With the power of recall, the voters can easily nullify any candidate advanced by their legislators, and they can apply for preemptive recall on a list of candidates in preparation for an actual recall vote. They do this by simply gathering signatures on recall petitions with names inserted and announcing they are ready to go forward.

No legislator is going to vote for a candidate they know will be recalled on day one of their appointment.

Prior to the 17th Amendment, there were show elections or show votes of US Senators by the electorate in much the same way that presidential elections are show votes because the President is not elected by popular vote, and for good reason, but rather by the Electoral College.

These show elections for US Senators were never binding. The straw that broke for the 17th was not some ‘sacred’ right to vote by the electorate but rather the chaos reported among newly forming western states, especially as some states refused to even seat their US Senators leaving the US Senate an incomplete body. All that was needed was time and patience but a populist uprising later taken up by the US Senate itself forged through the issue of a binding popular vote for US Senators. This was a mistake in 1913, as were the 16th and 18th Amendments. Some call this era of US history the beginning of the Progressive Era but it is more aptly described as the Era of Recklessness as these 1913 amendments were all poorly conceived and considered.
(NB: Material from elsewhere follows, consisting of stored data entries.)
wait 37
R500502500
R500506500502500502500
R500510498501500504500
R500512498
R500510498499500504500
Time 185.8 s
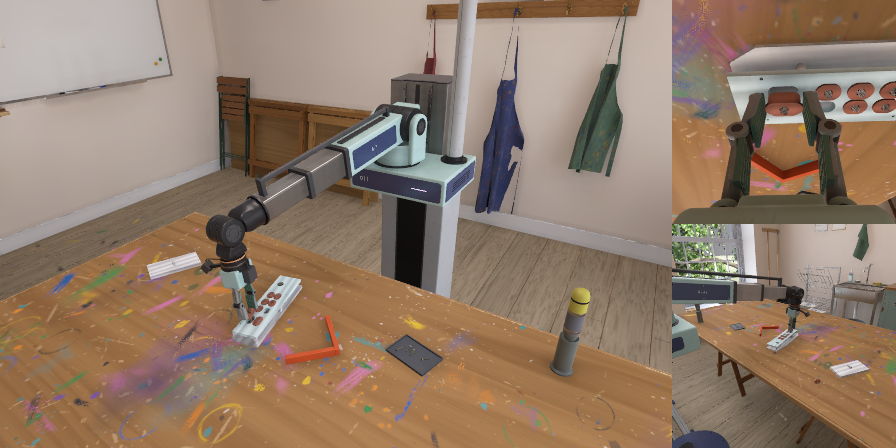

Research of periodicals of the time reveals the invention and growth of radio and telephone had a great deal to do with the agitation of the population to fixate over these poorly thought-out amendments. Many US historians and scholars of the time tried to warn of the folly of these amendments but the new means of communication allowed people to think they had found a better way.

Tearing down the state’s ability to elect its own representatives to the US Senate via the 17th Amendment violated the principle of decentralization that is essential to a Republic. Yes, there was statehouse corruption and yes, there were sellouts, but not on a scale that warranted wrecking the US Constitution’s structure for a Republic. As it is now, a US Senator is nothing more than an ‘Uber’ Congressman or Congresswoman. There is no need for a US Senate that is elected by popular vote. The House suffices for representing voters. The design for states to be represented was demolished by the 17th. To refer to a US Senator as the Senator from ‘ZZ’ is a farce. Today, that US Senator is the Senator from Alcoa, from IBM, from Dupont ...
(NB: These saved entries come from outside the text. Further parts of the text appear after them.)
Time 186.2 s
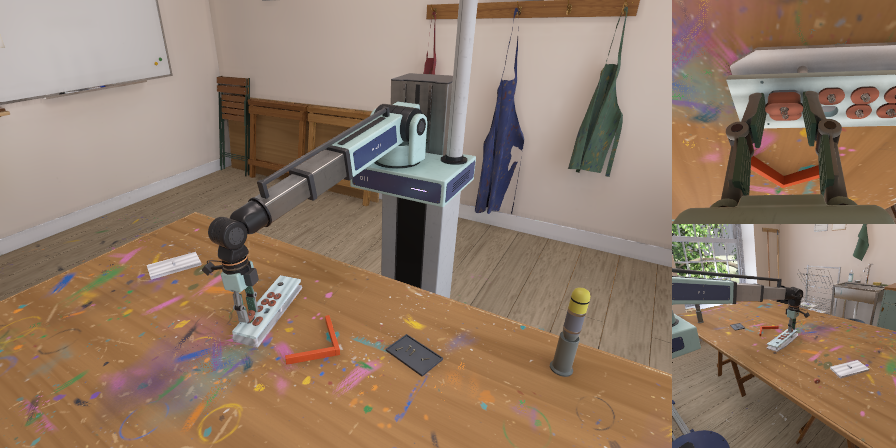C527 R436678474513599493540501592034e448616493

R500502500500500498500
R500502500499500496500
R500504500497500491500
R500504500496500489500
What happened after 1913 was a gradual and near complete centralization of all power in Washington DC with a ‘fog of distance’ separating citizens from their US Senators. It was far better to have a local government, the statehouse, act as a known local body that could control its US Senators. The voters certainly can’t organize effectively to throw out an incumbent in the US Senate although they may try but almost with certainty fail because too many persons and businesses are made dependent on the incumbent or the incoming opposition is aligned by the same interests who control both parties.
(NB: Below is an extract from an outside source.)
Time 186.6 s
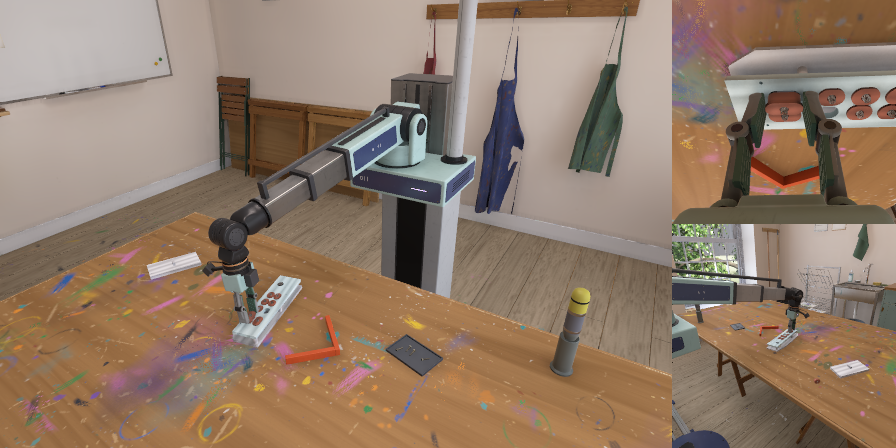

Roy Moore is an exception, not a rule. If the Alabama statehouse was considering appointing Strange as its US Senator, it is a near certainty that the 28h Amendment above would have Alabama’s voters with a recall application ready to go so that Strange would never be seated. That is the power of recall. Alabama’s legislators would quickly know who was favored by Alabama’s voters just as the pre-1913 show elections indicated who was preferred, only the pre-1913 voters did not have the power of recall. The 17th Amendment should have been the granting of the power of recall and term limits but no doubt the JP Morgans of the time saw the 17th popular vote as a means to grab power in Congress because voters would be given a choice of ‘R’ or ‘D’ and both of the choices would be backed by monetary powers.

Controlling interests care not for ‘R’ or ‘D’, they care only that control is absolute, and if not, they will back an opponent they select. These powerful interests may lose on occasion but statistically, they win. It is never completely left to the voters to decide, there is no truly populist candidate running for US Senator, at least not in reality. Sessions, as a US Senator had a populist following with a belief in his patriotism and some of it, was true as long as it was not at odds with those that controlled him. And he was indeed controlled as a US Senator on issues of importance to those that could make or break him.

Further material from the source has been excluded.